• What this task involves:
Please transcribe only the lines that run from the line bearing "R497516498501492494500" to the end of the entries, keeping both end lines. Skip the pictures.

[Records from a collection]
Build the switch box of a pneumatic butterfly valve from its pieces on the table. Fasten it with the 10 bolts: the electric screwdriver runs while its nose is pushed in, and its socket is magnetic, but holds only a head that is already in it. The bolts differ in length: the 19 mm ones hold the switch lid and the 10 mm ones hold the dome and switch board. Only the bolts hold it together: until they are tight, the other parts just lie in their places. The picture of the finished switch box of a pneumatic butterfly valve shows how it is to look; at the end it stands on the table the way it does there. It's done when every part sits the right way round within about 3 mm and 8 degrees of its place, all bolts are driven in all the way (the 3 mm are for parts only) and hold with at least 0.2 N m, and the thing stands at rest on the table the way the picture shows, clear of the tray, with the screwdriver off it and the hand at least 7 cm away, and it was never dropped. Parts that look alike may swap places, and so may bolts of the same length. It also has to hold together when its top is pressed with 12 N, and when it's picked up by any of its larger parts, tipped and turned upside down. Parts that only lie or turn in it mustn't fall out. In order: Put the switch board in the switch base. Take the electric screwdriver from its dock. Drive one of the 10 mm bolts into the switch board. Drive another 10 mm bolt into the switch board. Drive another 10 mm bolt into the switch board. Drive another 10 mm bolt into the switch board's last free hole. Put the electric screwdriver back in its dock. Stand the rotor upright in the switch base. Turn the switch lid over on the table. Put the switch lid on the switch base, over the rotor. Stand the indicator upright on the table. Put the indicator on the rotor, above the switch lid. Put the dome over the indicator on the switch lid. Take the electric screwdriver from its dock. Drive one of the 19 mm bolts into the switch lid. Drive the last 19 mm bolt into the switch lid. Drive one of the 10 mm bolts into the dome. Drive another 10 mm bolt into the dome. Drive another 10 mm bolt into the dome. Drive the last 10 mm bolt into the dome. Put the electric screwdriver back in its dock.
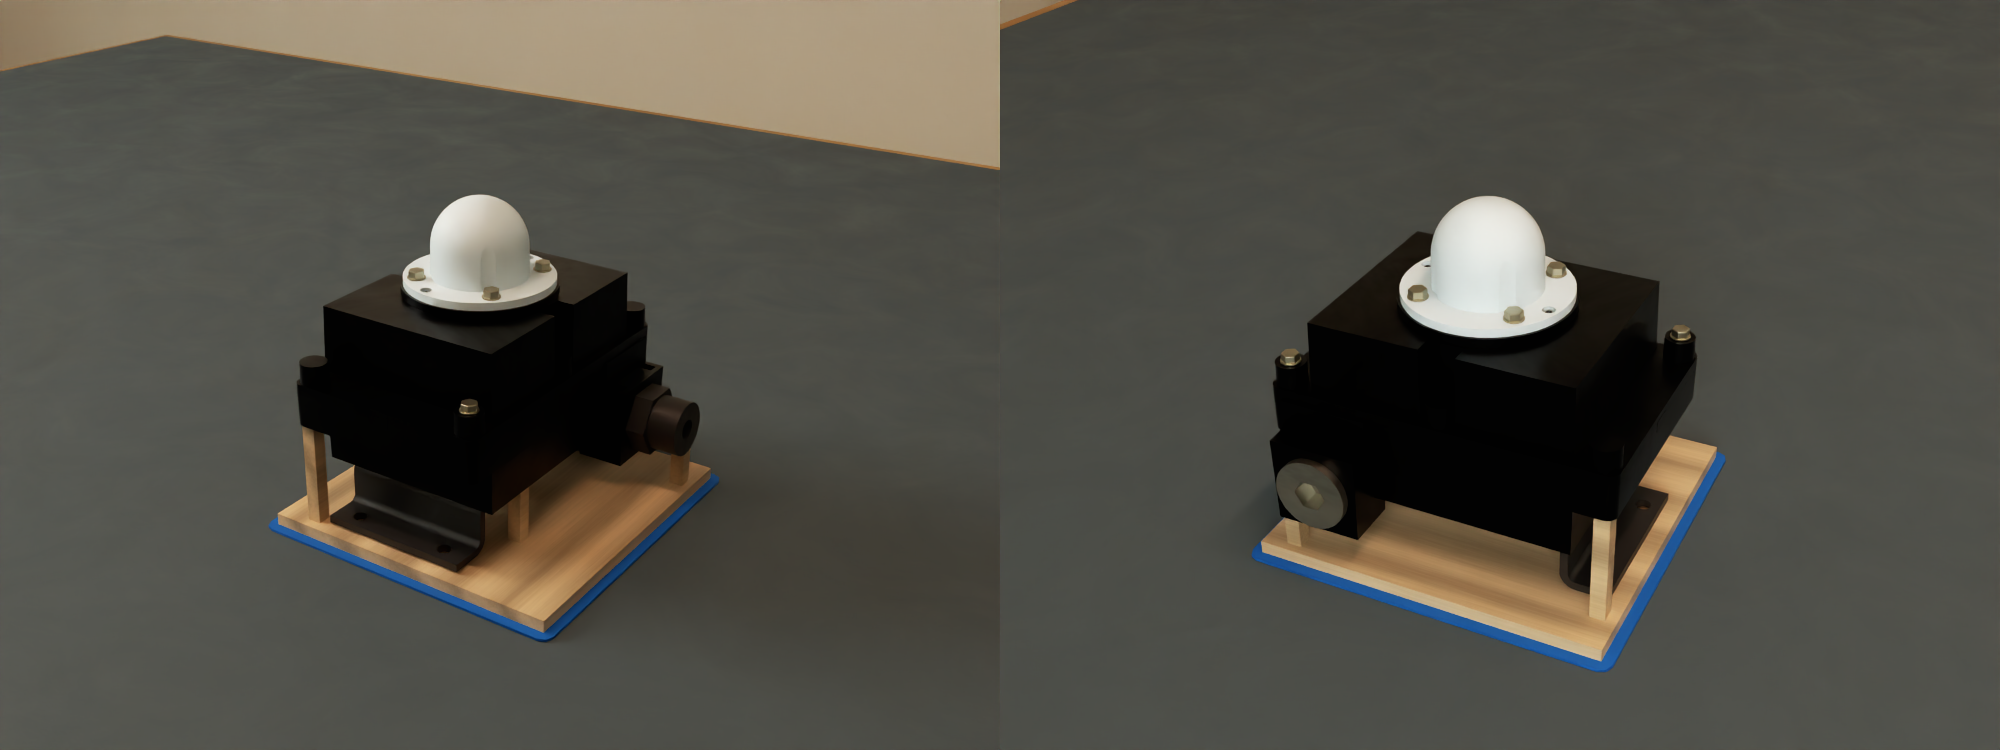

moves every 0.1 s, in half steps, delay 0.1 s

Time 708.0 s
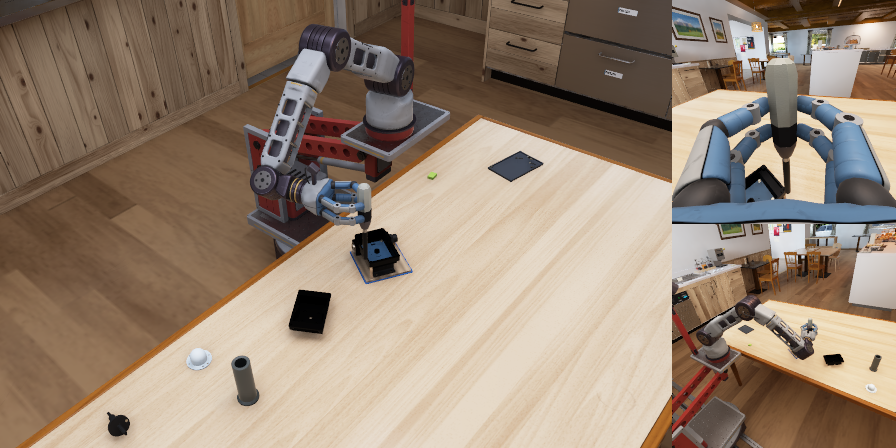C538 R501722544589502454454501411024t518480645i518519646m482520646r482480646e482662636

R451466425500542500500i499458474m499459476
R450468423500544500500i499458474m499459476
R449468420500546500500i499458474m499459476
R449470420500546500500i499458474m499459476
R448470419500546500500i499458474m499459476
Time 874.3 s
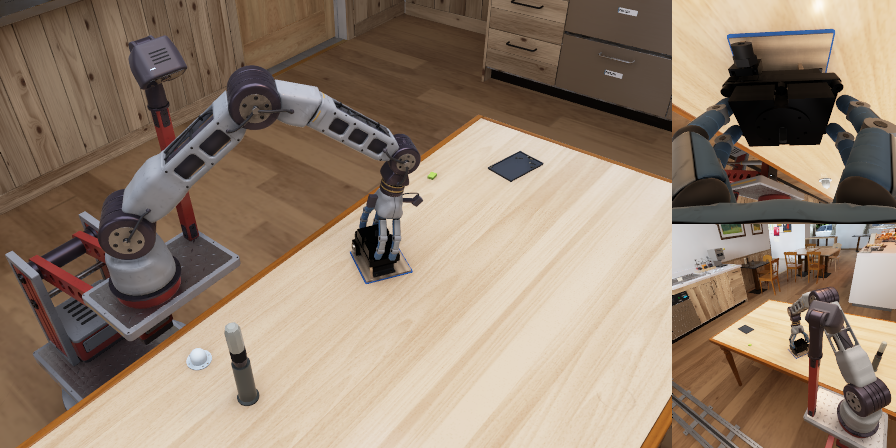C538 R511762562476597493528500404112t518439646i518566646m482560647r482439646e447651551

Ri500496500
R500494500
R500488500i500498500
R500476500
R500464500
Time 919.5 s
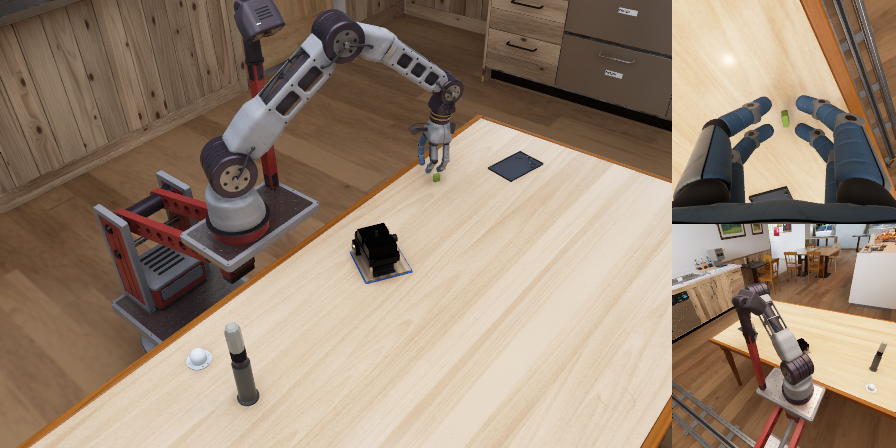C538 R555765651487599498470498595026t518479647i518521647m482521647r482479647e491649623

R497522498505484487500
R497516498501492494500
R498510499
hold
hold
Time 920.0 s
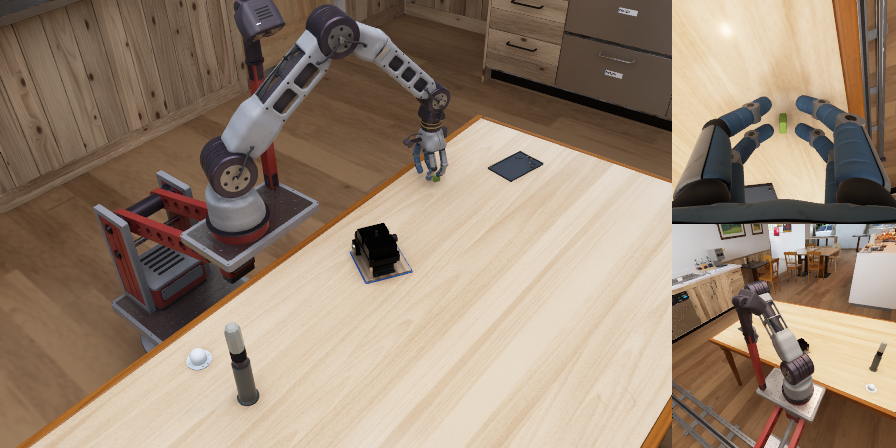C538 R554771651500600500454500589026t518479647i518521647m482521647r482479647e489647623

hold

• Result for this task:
R497516498501492494500
R498510499
hold
hold
Time 920.0 s
C538 R554771651500600500454500589026t518479647i518521647m482521647r482479647e489647623

hold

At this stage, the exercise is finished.